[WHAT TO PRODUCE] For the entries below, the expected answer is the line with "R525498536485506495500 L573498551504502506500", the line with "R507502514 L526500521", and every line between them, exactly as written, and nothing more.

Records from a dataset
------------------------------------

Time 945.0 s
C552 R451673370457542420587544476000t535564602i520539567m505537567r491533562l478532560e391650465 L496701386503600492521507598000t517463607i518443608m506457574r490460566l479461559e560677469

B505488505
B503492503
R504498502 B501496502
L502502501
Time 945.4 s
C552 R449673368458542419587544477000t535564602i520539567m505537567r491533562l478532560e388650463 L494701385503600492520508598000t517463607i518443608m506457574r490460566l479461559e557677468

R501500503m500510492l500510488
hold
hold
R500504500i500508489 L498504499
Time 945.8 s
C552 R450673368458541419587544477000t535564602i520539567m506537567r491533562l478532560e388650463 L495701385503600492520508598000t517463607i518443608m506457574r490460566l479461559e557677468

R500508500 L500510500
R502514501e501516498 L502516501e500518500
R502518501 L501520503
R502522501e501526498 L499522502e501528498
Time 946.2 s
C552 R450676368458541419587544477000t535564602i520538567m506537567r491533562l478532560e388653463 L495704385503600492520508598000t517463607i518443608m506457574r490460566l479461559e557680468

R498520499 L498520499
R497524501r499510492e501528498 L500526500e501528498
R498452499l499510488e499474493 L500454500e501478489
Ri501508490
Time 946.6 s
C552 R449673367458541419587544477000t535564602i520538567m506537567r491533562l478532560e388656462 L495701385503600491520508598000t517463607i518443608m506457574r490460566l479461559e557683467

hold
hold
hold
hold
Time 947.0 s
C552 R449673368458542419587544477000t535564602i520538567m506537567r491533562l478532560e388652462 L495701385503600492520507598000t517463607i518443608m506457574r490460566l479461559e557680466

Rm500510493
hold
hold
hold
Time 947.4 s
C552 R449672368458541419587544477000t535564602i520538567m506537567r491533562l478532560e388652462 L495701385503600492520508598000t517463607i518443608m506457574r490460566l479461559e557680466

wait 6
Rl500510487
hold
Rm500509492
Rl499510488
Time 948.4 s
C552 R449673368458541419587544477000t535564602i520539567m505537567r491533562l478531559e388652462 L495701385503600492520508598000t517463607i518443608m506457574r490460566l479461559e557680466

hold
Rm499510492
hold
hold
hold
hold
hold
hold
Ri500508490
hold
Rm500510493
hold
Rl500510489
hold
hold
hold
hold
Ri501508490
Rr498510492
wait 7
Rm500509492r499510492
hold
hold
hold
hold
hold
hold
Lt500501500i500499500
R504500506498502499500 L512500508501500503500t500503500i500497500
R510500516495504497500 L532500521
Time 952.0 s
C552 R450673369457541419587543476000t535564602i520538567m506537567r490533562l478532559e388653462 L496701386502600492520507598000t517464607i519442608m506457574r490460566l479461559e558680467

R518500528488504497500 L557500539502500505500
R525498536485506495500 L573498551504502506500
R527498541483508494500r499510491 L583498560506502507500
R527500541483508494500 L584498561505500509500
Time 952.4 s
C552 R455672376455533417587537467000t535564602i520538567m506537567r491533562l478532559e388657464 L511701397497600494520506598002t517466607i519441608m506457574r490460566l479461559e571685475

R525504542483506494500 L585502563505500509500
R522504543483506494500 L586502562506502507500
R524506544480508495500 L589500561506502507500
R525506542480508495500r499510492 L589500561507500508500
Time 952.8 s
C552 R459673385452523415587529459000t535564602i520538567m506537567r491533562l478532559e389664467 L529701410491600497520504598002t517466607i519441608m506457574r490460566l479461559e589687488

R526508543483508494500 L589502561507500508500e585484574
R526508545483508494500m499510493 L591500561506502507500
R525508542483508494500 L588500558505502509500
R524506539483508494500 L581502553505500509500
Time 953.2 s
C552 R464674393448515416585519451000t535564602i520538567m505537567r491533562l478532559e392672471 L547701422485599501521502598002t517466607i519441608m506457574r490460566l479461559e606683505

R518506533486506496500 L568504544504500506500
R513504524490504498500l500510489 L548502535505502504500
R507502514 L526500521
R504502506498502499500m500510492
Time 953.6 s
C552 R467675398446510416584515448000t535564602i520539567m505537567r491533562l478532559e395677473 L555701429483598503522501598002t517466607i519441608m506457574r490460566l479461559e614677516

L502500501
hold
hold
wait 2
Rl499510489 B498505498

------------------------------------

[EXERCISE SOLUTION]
R525498536485506495500 L573498551504502506500
R527498541483508494500r499510491 L583498560506502507500
R527500541483508494500 L584498561505500509500
Time 952.4 s
C552 R455672376455533417587537467000t535564602i520538567m506537567r491533562l478532559e388657464 L511701397497600494520506598002t517466607i519441608m506457574r490460566l479461559e571685475

R525504542483506494500 L585502563505500509500
R522504543483506494500 L586502562506502507500
R524506544480508495500 L589500561506502507500
R525506542480508495500r499510492 L589500561507500508500
Time 952.8 s
C552 R459673385452523415587529459000t535564602i520538567m506537567r491533562l478532559e389664467 L529701410491600497520504598002t517466607i519441608m506457574r490460566l479461559e589687488

R526508543483508494500 L589502561507500508500e585484574
R526508545483508494500m499510493 L591500561506502507500
R525508542483508494500 L588500558505502509500
R524506539483508494500 L581502553505500509500
Time 953.2 s
C552 R464674393448515416585519451000t535564602i520538567m505537567r491533562l478532559e392672471 L547701422485599501521502598002t517466607i519441608m506457574r490460566l479461559e606683505

R518506533486506496500 L568504544504500506500
R513504524490504498500l500510489 L548502535505502504500
R507502514 L526500521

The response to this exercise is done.